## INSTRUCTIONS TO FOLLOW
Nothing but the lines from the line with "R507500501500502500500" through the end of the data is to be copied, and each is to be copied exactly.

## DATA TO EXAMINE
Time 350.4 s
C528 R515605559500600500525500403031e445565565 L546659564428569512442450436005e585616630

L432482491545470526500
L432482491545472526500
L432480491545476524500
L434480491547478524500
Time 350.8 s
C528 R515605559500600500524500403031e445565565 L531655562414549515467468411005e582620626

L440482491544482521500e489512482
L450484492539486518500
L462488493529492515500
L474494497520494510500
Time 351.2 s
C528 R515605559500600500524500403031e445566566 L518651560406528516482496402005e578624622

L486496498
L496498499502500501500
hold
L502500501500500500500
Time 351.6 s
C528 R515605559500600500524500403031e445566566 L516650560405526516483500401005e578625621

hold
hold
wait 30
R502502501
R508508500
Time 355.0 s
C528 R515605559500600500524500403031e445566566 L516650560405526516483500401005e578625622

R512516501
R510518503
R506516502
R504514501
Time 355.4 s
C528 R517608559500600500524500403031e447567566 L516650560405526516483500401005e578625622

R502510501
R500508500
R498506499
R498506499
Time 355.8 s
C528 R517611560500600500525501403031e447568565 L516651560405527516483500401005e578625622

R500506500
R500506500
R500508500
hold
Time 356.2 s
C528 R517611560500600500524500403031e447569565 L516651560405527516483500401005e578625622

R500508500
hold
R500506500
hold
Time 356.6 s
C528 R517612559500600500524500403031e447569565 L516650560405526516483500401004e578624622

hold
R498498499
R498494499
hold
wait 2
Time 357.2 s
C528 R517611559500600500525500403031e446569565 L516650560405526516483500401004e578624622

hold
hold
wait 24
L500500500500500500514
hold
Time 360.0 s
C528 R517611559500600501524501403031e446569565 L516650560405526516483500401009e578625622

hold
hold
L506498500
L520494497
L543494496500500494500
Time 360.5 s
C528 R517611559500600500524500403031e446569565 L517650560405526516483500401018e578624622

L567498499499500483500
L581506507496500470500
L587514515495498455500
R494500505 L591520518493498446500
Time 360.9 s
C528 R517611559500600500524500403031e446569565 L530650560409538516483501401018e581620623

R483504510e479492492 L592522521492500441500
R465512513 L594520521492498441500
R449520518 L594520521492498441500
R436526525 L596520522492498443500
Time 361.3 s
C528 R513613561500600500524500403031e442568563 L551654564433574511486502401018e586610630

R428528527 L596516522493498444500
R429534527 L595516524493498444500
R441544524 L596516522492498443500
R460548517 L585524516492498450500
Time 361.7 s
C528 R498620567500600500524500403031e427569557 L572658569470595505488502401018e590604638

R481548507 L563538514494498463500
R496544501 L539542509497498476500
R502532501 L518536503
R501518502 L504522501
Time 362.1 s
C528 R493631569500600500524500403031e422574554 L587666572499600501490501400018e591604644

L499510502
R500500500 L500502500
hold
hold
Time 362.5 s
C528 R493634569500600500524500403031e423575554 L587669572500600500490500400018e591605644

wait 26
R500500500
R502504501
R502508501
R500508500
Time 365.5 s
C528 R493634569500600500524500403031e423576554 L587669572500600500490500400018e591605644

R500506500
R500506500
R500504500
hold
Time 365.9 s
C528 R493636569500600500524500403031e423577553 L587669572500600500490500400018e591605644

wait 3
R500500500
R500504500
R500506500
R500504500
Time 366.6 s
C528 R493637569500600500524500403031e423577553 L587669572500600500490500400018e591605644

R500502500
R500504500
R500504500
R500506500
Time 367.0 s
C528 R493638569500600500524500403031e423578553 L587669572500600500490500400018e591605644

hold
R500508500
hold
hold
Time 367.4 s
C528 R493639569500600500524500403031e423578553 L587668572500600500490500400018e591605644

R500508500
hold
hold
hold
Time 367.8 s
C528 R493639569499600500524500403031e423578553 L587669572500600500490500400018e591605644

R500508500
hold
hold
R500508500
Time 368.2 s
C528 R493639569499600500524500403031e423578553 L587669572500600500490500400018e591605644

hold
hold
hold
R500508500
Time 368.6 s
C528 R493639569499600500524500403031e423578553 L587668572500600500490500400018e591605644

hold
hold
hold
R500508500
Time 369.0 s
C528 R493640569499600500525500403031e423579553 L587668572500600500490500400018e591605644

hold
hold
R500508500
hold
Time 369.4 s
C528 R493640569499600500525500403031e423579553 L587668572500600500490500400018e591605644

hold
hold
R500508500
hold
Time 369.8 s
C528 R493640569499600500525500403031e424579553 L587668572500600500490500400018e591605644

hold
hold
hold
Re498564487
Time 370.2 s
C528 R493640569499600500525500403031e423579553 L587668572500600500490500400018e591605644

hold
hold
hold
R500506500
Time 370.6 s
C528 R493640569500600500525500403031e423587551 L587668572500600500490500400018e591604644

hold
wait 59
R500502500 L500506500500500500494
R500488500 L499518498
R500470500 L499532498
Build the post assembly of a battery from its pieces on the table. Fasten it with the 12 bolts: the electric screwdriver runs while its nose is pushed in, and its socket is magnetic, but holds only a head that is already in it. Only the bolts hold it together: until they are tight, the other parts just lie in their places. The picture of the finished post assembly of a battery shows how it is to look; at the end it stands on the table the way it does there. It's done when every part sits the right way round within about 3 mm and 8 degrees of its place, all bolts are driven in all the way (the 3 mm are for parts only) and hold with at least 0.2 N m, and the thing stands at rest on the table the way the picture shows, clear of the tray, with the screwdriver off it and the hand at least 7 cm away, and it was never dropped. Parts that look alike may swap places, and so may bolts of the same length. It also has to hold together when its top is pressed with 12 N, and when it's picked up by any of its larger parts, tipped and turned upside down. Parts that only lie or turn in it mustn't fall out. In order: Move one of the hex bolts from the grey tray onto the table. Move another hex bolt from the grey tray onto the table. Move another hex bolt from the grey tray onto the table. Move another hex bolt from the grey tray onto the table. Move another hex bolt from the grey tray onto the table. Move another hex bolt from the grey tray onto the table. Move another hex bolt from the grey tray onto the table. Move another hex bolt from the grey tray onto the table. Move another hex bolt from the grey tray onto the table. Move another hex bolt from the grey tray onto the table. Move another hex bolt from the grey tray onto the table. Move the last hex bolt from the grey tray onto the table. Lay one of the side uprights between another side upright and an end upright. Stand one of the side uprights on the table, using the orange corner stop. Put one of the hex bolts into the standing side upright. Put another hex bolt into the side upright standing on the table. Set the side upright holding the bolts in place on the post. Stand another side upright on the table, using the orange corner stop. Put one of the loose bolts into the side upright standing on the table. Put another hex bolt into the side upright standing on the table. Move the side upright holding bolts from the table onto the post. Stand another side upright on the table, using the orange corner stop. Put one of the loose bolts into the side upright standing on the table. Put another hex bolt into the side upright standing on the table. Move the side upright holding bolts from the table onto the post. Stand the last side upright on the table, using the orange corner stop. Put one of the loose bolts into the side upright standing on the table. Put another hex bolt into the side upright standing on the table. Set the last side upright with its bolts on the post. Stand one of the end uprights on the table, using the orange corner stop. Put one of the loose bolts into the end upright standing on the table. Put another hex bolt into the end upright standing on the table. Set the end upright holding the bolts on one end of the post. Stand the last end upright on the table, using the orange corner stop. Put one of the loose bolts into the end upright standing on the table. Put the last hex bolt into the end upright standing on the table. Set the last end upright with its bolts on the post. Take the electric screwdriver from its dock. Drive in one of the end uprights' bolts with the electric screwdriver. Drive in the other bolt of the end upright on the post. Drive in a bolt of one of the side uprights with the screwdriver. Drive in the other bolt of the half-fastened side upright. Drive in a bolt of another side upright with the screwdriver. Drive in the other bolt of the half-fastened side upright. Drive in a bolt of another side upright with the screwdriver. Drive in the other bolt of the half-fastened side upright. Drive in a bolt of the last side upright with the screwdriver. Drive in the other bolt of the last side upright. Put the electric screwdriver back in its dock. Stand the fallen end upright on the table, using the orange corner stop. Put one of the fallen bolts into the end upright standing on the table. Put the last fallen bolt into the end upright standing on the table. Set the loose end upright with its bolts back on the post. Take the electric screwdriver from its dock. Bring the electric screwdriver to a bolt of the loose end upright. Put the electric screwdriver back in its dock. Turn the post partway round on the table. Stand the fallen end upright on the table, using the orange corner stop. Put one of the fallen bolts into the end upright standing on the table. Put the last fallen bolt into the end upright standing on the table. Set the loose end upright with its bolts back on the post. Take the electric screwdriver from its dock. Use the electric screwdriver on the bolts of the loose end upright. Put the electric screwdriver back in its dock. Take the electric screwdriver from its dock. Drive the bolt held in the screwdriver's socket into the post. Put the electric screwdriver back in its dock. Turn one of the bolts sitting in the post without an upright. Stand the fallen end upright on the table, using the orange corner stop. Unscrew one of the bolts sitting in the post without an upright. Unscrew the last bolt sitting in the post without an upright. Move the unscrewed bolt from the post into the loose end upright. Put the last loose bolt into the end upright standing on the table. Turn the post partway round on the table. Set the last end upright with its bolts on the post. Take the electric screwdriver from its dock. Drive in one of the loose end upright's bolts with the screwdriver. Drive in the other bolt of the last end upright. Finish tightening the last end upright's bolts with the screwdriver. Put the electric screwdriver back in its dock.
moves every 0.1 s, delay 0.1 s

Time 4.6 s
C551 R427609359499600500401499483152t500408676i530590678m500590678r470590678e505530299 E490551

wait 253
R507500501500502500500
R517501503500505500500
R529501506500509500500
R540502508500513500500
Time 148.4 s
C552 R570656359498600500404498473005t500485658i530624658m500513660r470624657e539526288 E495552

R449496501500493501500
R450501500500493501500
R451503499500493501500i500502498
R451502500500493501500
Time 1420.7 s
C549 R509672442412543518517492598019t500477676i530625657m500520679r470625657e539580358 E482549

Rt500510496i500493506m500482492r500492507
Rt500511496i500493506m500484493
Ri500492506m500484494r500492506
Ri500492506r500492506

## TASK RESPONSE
R507500501500502500500
R517501503500505500500
R529501506500509500500
R540502508500513500500
Time 148.4 s
C552 R570656359498600500404498473005t500485658i530624658m500513660r470624657e539526288 E495552

R449496501500493501500
R450501500500493501500
R451503499500493501500i500502498
R451502500500493501500
Time 1420.7 s
C549 R509672442412543518517492598019t500477676i530625657m500520679r470625657e539580358 E482549

Rt500510496i500493506m500482492r500492507
Rt500511496i500493506m500484493
Ri500492506m500484494r500492506
Ri500492506r500492506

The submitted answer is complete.